3) If 2) is true, you might want to load BAM files (both WT and mutant) into a sequencing coverage visualization tool such as IGV, and check those intron regions plus their flanking exons, one by one. Is there a dramatic difference visually? Note, "Set Data Range" of each track proportionally to its library size, so that the visual comparison can be done in a fair way. For example, when comparing two libraries one (A) with 120M reads and the other (B) with 100M reads, the ratio between A and B is 1.2. Therefore, in IGV, I would "Set Data Range" 1.2 times higher for A than B. And both "Max" for A and B in "Set Data Range" should be larger than the maximal coverage of the tracks you're visualizing.
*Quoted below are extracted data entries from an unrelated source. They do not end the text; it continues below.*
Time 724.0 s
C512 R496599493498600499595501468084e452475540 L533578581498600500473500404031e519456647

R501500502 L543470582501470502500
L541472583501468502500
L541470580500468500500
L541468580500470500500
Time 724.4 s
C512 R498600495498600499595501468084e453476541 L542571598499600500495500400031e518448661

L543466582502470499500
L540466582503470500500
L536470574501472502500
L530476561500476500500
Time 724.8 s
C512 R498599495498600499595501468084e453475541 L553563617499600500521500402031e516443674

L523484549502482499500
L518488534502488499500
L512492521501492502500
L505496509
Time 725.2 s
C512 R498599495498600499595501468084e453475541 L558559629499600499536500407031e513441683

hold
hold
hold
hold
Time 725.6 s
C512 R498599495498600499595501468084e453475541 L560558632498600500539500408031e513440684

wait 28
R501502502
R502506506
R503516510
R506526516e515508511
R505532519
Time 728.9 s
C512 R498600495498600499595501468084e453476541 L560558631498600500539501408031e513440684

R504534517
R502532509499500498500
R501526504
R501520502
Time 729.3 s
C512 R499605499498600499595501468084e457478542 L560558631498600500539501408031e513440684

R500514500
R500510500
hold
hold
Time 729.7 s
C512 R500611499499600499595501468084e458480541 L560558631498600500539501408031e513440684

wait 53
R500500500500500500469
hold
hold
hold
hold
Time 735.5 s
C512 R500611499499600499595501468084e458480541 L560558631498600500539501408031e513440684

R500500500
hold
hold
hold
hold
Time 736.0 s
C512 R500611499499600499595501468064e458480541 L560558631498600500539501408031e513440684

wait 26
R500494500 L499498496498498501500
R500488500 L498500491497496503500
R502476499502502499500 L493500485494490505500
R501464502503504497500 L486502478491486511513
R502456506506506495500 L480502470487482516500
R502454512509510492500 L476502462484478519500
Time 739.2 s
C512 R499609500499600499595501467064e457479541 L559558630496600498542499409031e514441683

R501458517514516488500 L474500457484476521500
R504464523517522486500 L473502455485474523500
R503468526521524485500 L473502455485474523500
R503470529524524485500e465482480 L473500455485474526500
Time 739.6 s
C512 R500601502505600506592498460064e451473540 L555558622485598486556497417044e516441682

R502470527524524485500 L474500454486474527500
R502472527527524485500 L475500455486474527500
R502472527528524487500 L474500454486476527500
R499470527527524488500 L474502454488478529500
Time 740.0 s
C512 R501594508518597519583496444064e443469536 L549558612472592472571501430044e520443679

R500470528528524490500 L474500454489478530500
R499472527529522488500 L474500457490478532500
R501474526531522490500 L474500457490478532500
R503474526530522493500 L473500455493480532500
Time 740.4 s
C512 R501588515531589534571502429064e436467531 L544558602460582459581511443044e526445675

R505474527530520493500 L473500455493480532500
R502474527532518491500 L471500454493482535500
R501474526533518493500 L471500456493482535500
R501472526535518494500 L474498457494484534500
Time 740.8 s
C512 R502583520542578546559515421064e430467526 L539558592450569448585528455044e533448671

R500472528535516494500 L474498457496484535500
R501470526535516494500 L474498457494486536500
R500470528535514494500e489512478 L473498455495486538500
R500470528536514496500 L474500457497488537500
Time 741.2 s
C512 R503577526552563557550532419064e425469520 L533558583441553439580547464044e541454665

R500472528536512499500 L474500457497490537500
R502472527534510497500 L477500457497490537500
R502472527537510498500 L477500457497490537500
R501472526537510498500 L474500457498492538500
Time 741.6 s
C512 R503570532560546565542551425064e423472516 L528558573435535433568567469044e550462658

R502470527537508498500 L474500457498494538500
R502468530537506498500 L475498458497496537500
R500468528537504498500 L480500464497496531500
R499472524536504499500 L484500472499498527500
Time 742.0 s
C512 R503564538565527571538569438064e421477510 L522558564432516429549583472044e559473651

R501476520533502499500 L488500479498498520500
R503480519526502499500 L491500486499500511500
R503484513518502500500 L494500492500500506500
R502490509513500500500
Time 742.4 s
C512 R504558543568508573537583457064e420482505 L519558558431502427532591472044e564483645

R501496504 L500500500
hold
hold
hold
4) If you believe most of IR you visualize should be different between WT and mutant after performing 3), you can stick with rMATS results. Otherwise, IRFinder does its work.
Some specific situations:
If 1) is false, that means rMATS agrees with IRFinder, where the mutation is likely irrelevant to IR.
If 1) is true but 2) is false, that means rMATS finds annotated IR to be different, which is out of the scope of the default IRFinder reference.
hi i had bam files unsorted i created with STAR. then i used the Quantify IR bam mode (on unsorted files) with reference genome i buit with irfinder then i tried to do the Generalized Linear Model with Replicates in 2 different cases the AdjustedPValue is very high and it make me wonder if I'm doing something wrong this is the file i have IRFinder_GLM_Results.csv i had 5 control and 5 mutant i ran this script .libPaths("/sci/labs/maayan.salton/adi8897/R_libs")
Load the DESeq2 library
library(DESeq2)
Source the IRFinder DESeq2 constructor script
source("/sci/labs/maayan.salton/adi8897/IR_finder_venv/IRFinder-1.3.0/bin/DESeq2Constructor.R")
Read the file paths and experiment design
paths = read.table("filePaths.txt", header = FALSE, stringsAsFactors = FALSE)[,1] experiment = read.table("experiment.txt", header = TRUE, stringsAsFactors = FALSE) experiment$Condition = factor(experiment$Condition, levels = c("control", "mutant")) rownames(experiment) = NULL
Create a DESeqDataSet object from IRFinder results
metaList = DESeqDataSetFromIRFinder(filePaths = paths, designMatrix = experiment, designFormula = ~1)
Extract the DESeq2 object
dds = metaList$DESeq2Object
Set the design formula for the GLM
design(dds) = ~Condition + Condition:IRFinder
Run the DESeq2 analysis
dds = DESeq(dds)
Get results for the control condition
res.Control = results(dds, name = "Conditioncontrol.IRFinderIR") Control.IR_vs_Splice = 2^res.Control$log2FoldChange IRratio.Control = Control.IR_vs_Splice / (1 + Control.IR_vs_Splice)
Get results for the mutant condition
res.Mutant = results(dds, name = "Conditionmutant.IRFinderIR") Mutant.IR_vs_Splice = 2^res.Mutant$log2FoldChange IRratio.Mutant = Mutant.IR_vs_Splice / (1 + Mutant.IR_vs_Splice)
Test the difference of IR ratio between control and mutant
res.Diff = results(dds, contrast = list("Conditionmutant.IRFinderIR", "Conditioncontrol.IRFinderIR")) IR.change = IRratio.Mutant - IRratio.Control
Plot the changes in IR ratio with significance
plot(IR.change, col = ifelse(res.Diff$padj < 0.05 & abs(IR.change) >= 0.1, "red", "black"))
Create a data frame with the results
results_df <- data.frame( Gene = rownames(res.Diff), Log2FoldChange = res.Diff$log2FoldChange, PValue = res.Diff$pvalue, AdjustedPValue = res.Diff$padj, IRChange = IR.change )
Write the results to a CSV file
write.csv(results_df, "IRFinder_GLM_Results.csv", row.names = FALSE)
can you help me understand what am i doing wrong? when i checked the quantification files i sow that modt of the lines is LowCover i think this is the problem but i don't know how to fix it i ran it on different samples from different expiraments.